The upgrade follows Sunrun’s third-quarter 2025 results released last Thursday, which Guggenheim believes demonstrate the company’s ability to consistently generate cash and improve opportunities for capital returns to shareholders. InvestingPro data shows analysts expect Sunrun to be profitable this year, with a forecasted EPS of $1.43 for fiscal 2025, despite not being profitable over the last twelve months.
Sunrun stock declined 16% on Friday, compared to a 0.13% increase for the S&P 500, which Guggenheim characterized as an "excessive" market reaction to the company’s modest solar capacity additions.
The $27 price target represents a shift in Guggenheim’s valuation approach, now based on a two-stage discount model applied to Sunrun’s expected cash generation rather than expected growth in net earning assets.
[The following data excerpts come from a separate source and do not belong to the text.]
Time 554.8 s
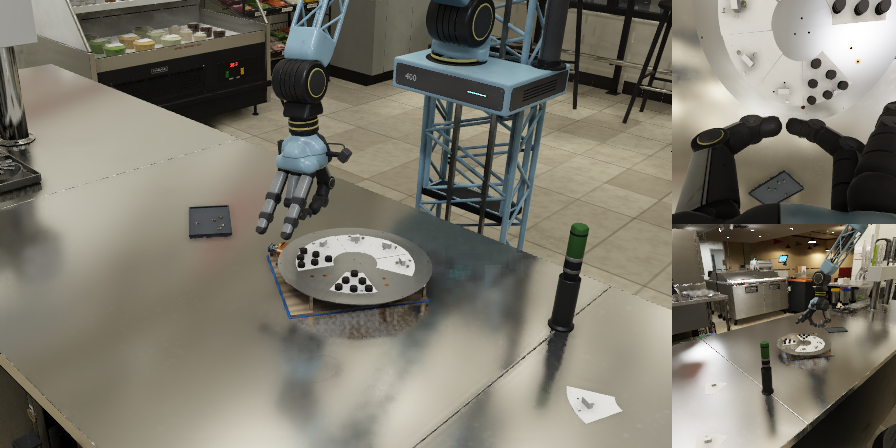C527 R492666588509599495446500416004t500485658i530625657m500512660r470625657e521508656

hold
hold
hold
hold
This approach comes despite Sunrun’s concerning free cash flow yield of -92% and significant debt burden, with a debt-to-equity ratio of 4.92.
Guggenheim views Friday’s stock decline as providing "an attractive entry point" for investors interested in the solar company. Despite the recent drop, Sunrun has delivered impressive returns of 82.62% over the past six months and 67.45% over the past year. For deeper insights into Sunrun’s financial health (currently rated as WEAK), valuation metrics, and 17 additional ProTips, check out the comprehensive Pro Research Report available on InvestingPro.
In other recent news, Sunrun Inc . announced its third-quarter 2025 financial results, which showed mixed outcomes. The company reported earnings per share (EPS) of $0.06, which fell short of the anticipated $0.13, marking a 53.85% miss. On the positive side, Sunrun’s revenue for the quarter was $724.56 million, significantly exceeding expectations by 20.64%. This revenue beat indicates strong performance in sales, despite the EPS shortfall. While the earnings figures were below projections, the revenue results demonstrate a robust growth trajectory for the company. These developments are part of Sunrun’s ongoing financial narrative. Analysts and investors will be watching closely to see how the company navigates these mixed results moving forward.